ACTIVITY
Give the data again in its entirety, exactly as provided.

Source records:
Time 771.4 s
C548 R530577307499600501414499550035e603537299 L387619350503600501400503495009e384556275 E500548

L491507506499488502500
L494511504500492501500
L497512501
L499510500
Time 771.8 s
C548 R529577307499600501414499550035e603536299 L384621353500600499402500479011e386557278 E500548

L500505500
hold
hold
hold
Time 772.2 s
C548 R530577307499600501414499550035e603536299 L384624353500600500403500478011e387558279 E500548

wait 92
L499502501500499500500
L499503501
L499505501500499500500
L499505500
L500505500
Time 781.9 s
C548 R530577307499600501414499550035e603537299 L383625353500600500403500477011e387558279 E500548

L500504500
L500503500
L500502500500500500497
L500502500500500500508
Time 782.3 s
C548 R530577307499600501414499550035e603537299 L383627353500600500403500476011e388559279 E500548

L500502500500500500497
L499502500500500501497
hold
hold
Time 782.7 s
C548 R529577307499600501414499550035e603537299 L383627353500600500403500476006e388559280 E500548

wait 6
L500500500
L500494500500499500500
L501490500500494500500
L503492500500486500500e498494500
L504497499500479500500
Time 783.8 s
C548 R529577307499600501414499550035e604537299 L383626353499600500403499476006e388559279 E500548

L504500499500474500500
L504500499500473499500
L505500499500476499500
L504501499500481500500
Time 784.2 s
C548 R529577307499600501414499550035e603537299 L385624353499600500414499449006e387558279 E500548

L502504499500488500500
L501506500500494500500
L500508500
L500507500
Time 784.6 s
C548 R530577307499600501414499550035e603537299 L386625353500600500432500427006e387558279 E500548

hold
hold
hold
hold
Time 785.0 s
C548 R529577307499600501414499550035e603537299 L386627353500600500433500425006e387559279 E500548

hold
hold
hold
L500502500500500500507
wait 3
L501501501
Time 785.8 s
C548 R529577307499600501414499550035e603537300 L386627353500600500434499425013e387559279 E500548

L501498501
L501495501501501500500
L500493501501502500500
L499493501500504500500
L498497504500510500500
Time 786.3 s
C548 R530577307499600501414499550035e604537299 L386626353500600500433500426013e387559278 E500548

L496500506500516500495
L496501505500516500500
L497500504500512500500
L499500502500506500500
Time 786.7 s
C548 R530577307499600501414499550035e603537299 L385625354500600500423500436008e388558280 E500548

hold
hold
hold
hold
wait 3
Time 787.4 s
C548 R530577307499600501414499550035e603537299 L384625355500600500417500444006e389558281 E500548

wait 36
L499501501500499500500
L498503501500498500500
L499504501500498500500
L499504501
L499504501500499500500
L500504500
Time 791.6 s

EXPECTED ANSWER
Time 771.4 s
C548 R530577307499600501414499550035e603537299 L387619350503600501400503495009e384556275 E500548

L491507506499488502500
L494511504500492501500
L497512501
L499510500
Time 771.8 s
C548 R529577307499600501414499550035e603536299 L384621353500600499402500479011e386557278 E500548

L500505500
hold
hold
hold
Time 772.2 s
C548 R530577307499600501414499550035e603536299 L384624353500600500403500478011e387558279 E500548

wait 92
L499502501500499500500
L499503501
L499505501500499500500
L499505500
L500505500
Time 781.9 s
C548 R530577307499600501414499550035e603537299 L383625353500600500403500477011e387558279 E500548

L500504500
L500503500
L500502500500500500497
L500502500500500500508
Time 782.3 s
C548 R530577307499600501414499550035e603537299 L383627353500600500403500476011e388559279 E500548

L500502500500500500497
L499502500500500501497
hold
hold
Time 782.7 s
C548 R529577307499600501414499550035e603537299 L383627353500600500403500476006e388559280 E500548

wait 6
L500500500
L500494500500499500500
L501490500500494500500
L503492500500486500500e498494500
L504497499500479500500
Time 783.8 s
C548 R529577307499600501414499550035e604537299 L383626353499600500403499476006e388559279 E500548

L504500499500474500500
L504500499500473499500
L505500499500476499500
L504501499500481500500
Time 784.2 s
C548 R529577307499600501414499550035e603537299 L385624353499600500414499449006e387558279 E500548

L502504499500488500500
L501506500500494500500
L500508500
L500507500
Time 784.6 s
C548 R530577307499600501414499550035e603537299 L386625353500600500432500427006e387558279 E500548

hold
hold
hold
hold
Time 785.0 s
C548 R529577307499600501414499550035e603537299 L386627353500600500433500425006e387559279 E500548

hold
hold
hold
L500502500500500500507
wait 3
L501501501
Time 785.8 s
C548 R529577307499600501414499550035e603537300 L386627353500600500434499425013e387559279 E500548

L501498501
L501495501501501500500
L500493501501502500500
L499493501500504500500
L498497504500510500500
Time 786.3 s
C548 R530577307499600501414499550035e604537299 L386626353500600500433500426013e387559278 E500548

L496500506500516500495
L496501505500516500500
L497500504500512500500
L499500502500506500500
Time 786.7 s
C548 R530577307499600501414499550035e603537299 L385625354500600500423500436008e388558280 E500548

hold
hold
hold
hold
wait 3
Time 787.4 s
C548 R530577307499600501414499550035e603537299 L384625355500600500417500444006e389558281 E500548

wait 36
L499501501500499500500
L498503501500498500500
L499504501500498500500
L499504501
L499504501500499500500
L500504500
Time 791.6 s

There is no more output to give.